俺達はリュック型のマジックバッグのみを背負ってラスベガスにちなんだ商品を扱う店をはしごする。
「ん?」
「お兄ちゃん、どうかした?」
「いや、気のせいだったみたいだ」
一瞬、どこからか敵意を含む視線を感じた気がしたんだけど、どうやら気のせいだったらしく、不思議そうに尋ねる七海に首を振って再び買い物に専念した。
「ん?」
「ん?」
「いや、なんでもない」
数件程店をはしごした後、再び視線を感じたような気がした。今度はシアが不思議そうに俺を見つめたんだけど、俺は気にするなと首を振った。
「ん?」
さらに何度も何度も店から外に出るたびに、再び敵意を含む視線を感じた。
「どうかした?」
「いや、さっきから視線を感じるような気がするだよな。でもすぐに消えてしまうんだよ」
今度は天音が俺の様子が気になったらしく尋ねるので、正直にさっきから感じている視線の事を話す。
「昨日も結構人目を集めてたし、そのせいでしょ」
「それもそっか」
昨日はかなり人の目を集めていたし、天音の言葉に一理あると思った俺は気にしないことにした。

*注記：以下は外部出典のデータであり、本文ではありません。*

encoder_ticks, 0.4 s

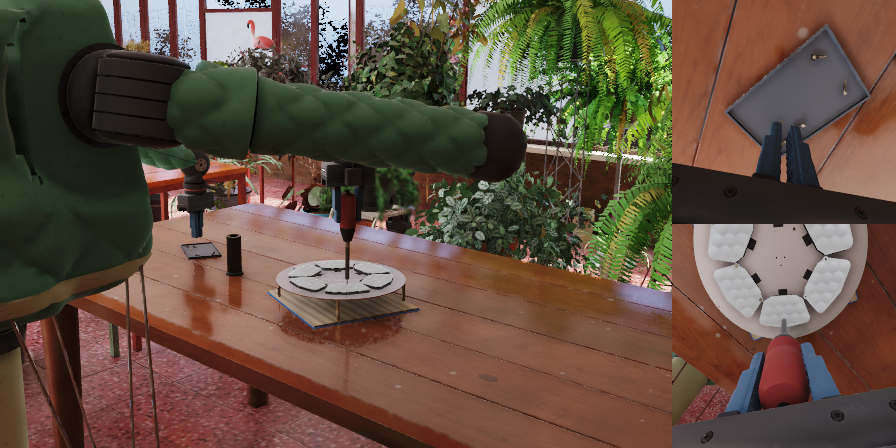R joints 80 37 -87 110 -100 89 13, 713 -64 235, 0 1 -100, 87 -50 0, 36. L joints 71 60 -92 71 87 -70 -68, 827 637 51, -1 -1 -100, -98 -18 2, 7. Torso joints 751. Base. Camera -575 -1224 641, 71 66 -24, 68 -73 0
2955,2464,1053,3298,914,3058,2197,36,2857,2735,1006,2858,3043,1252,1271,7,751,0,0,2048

しかし、何かできるわけではないけど、敵意を含む者に関しては都度睨み返しておいた。
「むっ!!」
「これは!?」
しかし、そろそろ買い物を切り上げようかと思った時、明らかな敵意を持った沢山の視線が後方から感じられた。零も気づいたらしく、すぐに俺と零はバッと後ろを振り返ったんだけど、そこにはすでに敵意をもつような相手は誰もいなかった。
「今確かに俺達に敵意を持った人間がいたよな?」
「ええ、確かにそう感じたわ」
俺と同じように気づいた零に確認を取ると、同意するように首を縦に振る零。
「それじゃあ、一体そいつらはどこに行ったんだろうな?」
「全く分からないわ。気配もなくなってるし、追えそうもない」
疑問点を確認したけど、零にも全く分からないようだ。
「そっか。何はともあれ警戒しながら人気のない場所に移動しよう」
『了解』
意味が分からなさすぎるので俺達は警戒しながら移動することにした。しかし、結局懸念していたような事は何もないまま、人気のない場所に辿り着くことが出来た。
「それじゃあ、ダンジョンに戻ろう」
『おう!!』
結局視線の正体はわからないまま、俺達はラスベガスからグランドキャニオンにそこそこ近いダンジョンへと影転移で移動を果たした。